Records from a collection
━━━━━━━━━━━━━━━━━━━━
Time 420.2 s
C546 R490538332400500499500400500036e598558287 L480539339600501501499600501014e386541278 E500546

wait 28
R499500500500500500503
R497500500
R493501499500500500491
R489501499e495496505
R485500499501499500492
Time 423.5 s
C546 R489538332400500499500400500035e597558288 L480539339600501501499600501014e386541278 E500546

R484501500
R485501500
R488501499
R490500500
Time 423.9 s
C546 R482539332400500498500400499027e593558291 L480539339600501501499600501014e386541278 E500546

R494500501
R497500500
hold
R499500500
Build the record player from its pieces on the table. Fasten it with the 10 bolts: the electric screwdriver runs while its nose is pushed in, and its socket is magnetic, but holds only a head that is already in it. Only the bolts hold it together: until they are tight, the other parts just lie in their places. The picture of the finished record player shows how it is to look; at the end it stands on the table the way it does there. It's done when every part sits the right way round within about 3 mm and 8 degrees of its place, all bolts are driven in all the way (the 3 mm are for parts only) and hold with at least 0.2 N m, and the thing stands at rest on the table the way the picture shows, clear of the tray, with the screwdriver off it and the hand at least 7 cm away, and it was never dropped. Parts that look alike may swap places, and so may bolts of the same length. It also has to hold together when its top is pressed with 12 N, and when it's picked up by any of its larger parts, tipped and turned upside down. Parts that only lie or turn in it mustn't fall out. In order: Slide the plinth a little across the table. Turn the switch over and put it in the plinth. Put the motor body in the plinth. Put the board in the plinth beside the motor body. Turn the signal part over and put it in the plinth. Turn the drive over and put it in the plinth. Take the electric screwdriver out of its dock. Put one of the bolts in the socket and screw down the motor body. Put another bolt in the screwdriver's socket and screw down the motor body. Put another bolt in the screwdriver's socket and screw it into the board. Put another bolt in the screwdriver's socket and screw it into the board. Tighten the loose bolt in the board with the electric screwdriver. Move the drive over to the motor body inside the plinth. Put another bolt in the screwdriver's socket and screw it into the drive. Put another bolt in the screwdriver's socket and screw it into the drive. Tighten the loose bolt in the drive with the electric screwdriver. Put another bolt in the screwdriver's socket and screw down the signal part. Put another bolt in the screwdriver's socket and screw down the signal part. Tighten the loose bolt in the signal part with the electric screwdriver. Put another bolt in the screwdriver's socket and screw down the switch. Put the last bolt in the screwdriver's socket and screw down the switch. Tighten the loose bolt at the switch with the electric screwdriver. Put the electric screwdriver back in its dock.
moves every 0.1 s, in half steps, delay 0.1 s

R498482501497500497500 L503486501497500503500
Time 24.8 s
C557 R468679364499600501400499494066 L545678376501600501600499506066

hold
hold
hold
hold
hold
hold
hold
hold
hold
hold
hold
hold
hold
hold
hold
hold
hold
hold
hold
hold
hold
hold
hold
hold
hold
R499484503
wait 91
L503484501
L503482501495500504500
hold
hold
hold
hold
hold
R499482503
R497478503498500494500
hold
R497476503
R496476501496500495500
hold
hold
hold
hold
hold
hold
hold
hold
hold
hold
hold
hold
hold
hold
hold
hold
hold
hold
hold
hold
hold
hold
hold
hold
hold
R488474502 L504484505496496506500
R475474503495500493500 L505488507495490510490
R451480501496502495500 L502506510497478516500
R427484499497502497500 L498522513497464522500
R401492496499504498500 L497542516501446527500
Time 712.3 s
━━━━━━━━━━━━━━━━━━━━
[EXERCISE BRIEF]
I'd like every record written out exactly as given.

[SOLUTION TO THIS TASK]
Time 420.2 s
C546 R490538332400500499500400500036e598558287 L480539339600501501499600501014e386541278 E500546

wait 28
R499500500500500500503
R497500500
R493501499500500500491
R489501499e495496505
R485500499501499500492
Time 423.5 s
C546 R489538332400500499500400500035e597558288 L480539339600501501499600501014e386541278 E500546

R484501500
R485501500
R488501499
R490500500
Time 423.9 s
C546 R482539332400500498500400499027e593558291 L480539339600501501499600501014e386541278 E500546

R494500501
R497500500
hold
R499500500
Build the record player from its pieces on the table. Fasten it with the 10 bolts: the electric screwdriver runs while its nose is pushed in, and its socket is magnetic, but holds only a head that is already in it. Only the bolts hold it together: until they are tight, the other parts just lie in their places. The picture of the finished record player shows how it is to look; at the end it stands on the table the way it does there. It's done when every part sits the right way round within about 3 mm and 8 degrees of its place, all bolts are driven in all the way (the 3 mm are for parts only) and hold with at least 0.2 N m, and the thing stands at rest on the table the way the picture shows, clear of the tray, with the screwdriver off it and the hand at least 7 cm away, and it was never dropped. Parts that look alike may swap places, and so may bolts of the same length. It also has to hold together when its top is pressed with 12 N, and when it's picked up by any of its larger parts, tipped and turned upside down. Parts that only lie or turn in it mustn't fall out. In order: Slide the plinth a little across the table. Turn the switch over and put it in the plinth. Put the motor body in the plinth. Put the board in the plinth beside the motor body. Turn the signal part over and put it in the plinth. Turn the drive over and put it in the plinth. Take the electric screwdriver out of its dock. Put one of the bolts in the socket and screw down the motor body. Put another bolt in the screwdriver's socket and screw down the motor body. Put another bolt in the screwdriver's socket and screw it into the board. Put another bolt in the screwdriver's socket and screw it into the board. Tighten the loose bolt in the board with the electric screwdriver. Move the drive over to the motor body inside the plinth. Put another bolt in the screwdriver's socket and screw it into the drive. Put another bolt in the screwdriver's socket and screw it into the drive. Tighten the loose bolt in the drive with the electric screwdriver. Put another bolt in the screwdriver's socket and screw down the signal part. Put another bolt in the screwdriver's socket and screw down the signal part. Tighten the loose bolt in the signal part with the electric screwdriver. Put another bolt in the screwdriver's socket and screw down the switch. Put the last bolt in the screwdriver's socket and screw down the switch. Tighten the loose bolt at the switch with the electric screwdriver. Put the electric screwdriver back in its dock.
moves every 0.1 s, in half steps, delay 0.1 s

R498482501497500497500 L503486501497500503500
Time 24.8 s
C557 R468679364499600501400499494066 L545678376501600501600499506066

hold
hold
hold
hold
hold
hold
hold
hold
hold
hold
hold
hold
hold
hold
hold
hold
hold
hold
hold
hold
hold
hold
hold
hold
hold
R499484503
wait 91
L503484501
L503482501495500504500
hold
hold
hold
hold
hold
R499482503
R497478503498500494500
hold
R497476503
R496476501496500495500
hold
hold
hold
hold
hold
hold
hold
hold
hold
hold
hold
hold
hold
hold
hold
hold
hold
hold
hold
hold
hold
hold
hold
hold
hold
R488474502 L504484505496496506500
R475474503495500493500 L505488507495490510490
R451480501496502495500 L502506510497478516500
R427484499497502497500 L498522513497464522500
R401492496499504498500 L497542516501446527500
Time 712.3 s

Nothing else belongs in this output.